Un Pôle de recherche national dédié aux écosystèmes microbiens est attribué à l’Université de Lausanne, en collaboration avec l’École polytechnique fédérale de Zurich.
Ils sont partout. Dans nos intestins, dans les sols, les rivières ou les océans. Estimés à 100'000 milliards par corps humain, les micro-organismes forment des communautés invisibles appelées « microbiomes ». Centrales pour notre qualité de vie et notre environnement, ces populations nous aident à digérer, renforcent notre système immunitaire, améliorent la fertilité des sols ou encore détruisent les déchets. Cependant leur fonctionnement nous échappe.
Pour percer les mystères de ce monde microscopique, le Fonds national suisse a confié à l’Université de Lausanne la création d’un Pôle de recherche national (PRN) dédié à l’étude des sociétés de bactéries. Intitulé Microbiomes, ce programme commencera en 2020 et sera dirigé par le prof. Jan Roelof van der Meer, directeur du Département de microbiologie fondamentale (DMF) de l’UNIL, en collaboration avec la prof. Julia Vorholt de l’École polytechnique fédérale de Zurich. Ensemble, ils coordonneront une équipe interdisciplinaire de vingt experts reconnus à l’international. Des scientifiques issus des deux institutions et de leurs partenaires : le Centre hospitalier universitaire vaudois, l’École polytechnique de Lausanne, et les Universités de Berne et Zurich.

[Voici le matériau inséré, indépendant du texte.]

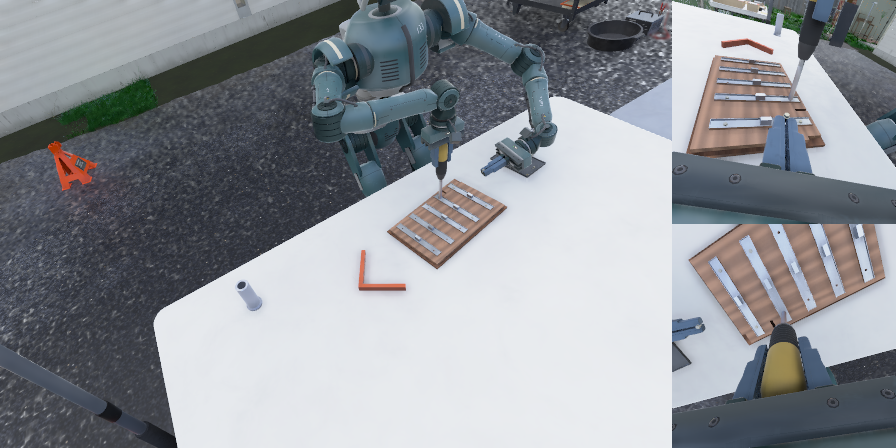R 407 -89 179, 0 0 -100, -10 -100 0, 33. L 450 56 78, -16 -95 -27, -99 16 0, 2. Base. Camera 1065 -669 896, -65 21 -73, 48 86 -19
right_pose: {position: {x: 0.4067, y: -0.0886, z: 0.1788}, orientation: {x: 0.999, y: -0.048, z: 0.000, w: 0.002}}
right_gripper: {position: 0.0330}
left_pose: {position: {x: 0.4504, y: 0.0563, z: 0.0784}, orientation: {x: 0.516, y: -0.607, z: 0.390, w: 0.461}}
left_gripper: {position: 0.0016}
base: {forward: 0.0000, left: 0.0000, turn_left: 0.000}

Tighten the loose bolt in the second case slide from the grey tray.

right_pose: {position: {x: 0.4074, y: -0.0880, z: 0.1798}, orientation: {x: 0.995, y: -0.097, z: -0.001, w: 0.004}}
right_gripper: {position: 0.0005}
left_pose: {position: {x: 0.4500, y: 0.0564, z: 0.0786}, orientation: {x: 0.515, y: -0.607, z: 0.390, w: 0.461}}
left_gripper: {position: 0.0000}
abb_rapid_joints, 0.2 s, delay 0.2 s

« Ce programme de recherche est très important pour l’UNIL car il est un bel exemple de transdisciplinarité. Il touche aussi bien la santé que le monde végétal, animal ou l’environnement et met en relation des chercheurs au niveau national et international », a réagi François Bussy, vice-recteur en charge de la recherche et des relations internationales.
Lancé pour une première phase de quatre ans, ce PRN vise le développement de la recherche sur une plus longue durée, notamment via la constitution à l’UNIL d’un « Center for microbiome studies ».
Cibler des espèces
À travers des recherches expérimentales ainsi qu’un volet de modélisation de données, les scientifiques tenteront de déterminer le rôle et l’influence de certaines espèces de bactéries sur leur milieu. Ils poseront une question basique : est-il possible d’intervenir de manière ciblée sur la composition des microbiomes et d’en maîtriser les effets ? « Si nous y parvenons, cela ouvrirait de nombreux horizons, non seulement dans le domaine de la santé, de l’élevage avec par exemple le développement d’alternatives aux antibiotiques, mais aussi de la nutrition, l’agriculture et l’environnement », estime Jan Roelof van der Meer.

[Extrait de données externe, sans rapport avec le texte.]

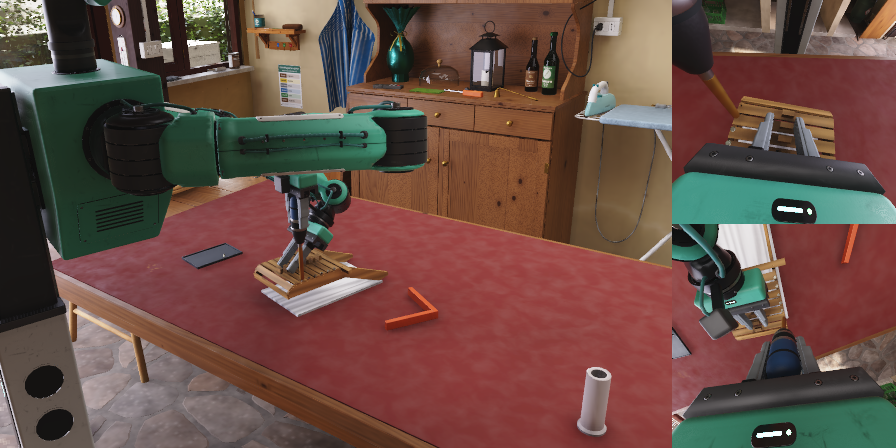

Aujourd’hui, de plus en plus de corrélations sont découvertes entre le fragile équilibre des microbiomes et des problèmes comme le diabète ou le surpoids, ainsi qu’en matière d’écologie. « On parle partout d’une perte de fertilité des sols et de leurs émissions de méthanes. Or, nous savons que ces problèmes sont liés aux écosystèmes microbiens. »
Un hub de spécialistes
A l’UNIL, l’expertise des scientifiques en matière de microbiome sera mise au service du PRN. Au sein du DMF, Jan Roelof van der Meer et son équipe se concentrent sur la pollution et les sols, le laboratoire du prof. Philipp Engel étudie les populations qui peuplent les intestins des abeilles. Celui du prof. Tadeusz J. Kawecki se penche sur celles de la mouche Drosophila melanogaster, l’équipe de la prof. Sara Mitri décortique les interactions sociales des microbes, le groupe de la prof. Yolanda Schaerli emploie des techniques de biologie synthétique permettant de recréer artificiellement les conditions de vies des écosystèmes. Les interactions de bactéries avec les plantes sont, elles, analysées par le maître d’enseignement et de recherche Christophe Keel et le directeur du Département d’écologie et d’évolution, Ian Sanders. Enfin, les collaborateurs du prof. Gilbert Greub de l’Institut universitaire de microbiologie et du prof. Benoît Guery du CHUV se dirigent eux vers les questions cliniques.
« Également experte en microbiologie, bioinformatique et en modélisation computationnelle de l’environnement biologique, les spécialisations de l’EPFZ sont complémentaires. Notre association était évidente », conclut Jan Roelof van der Meer.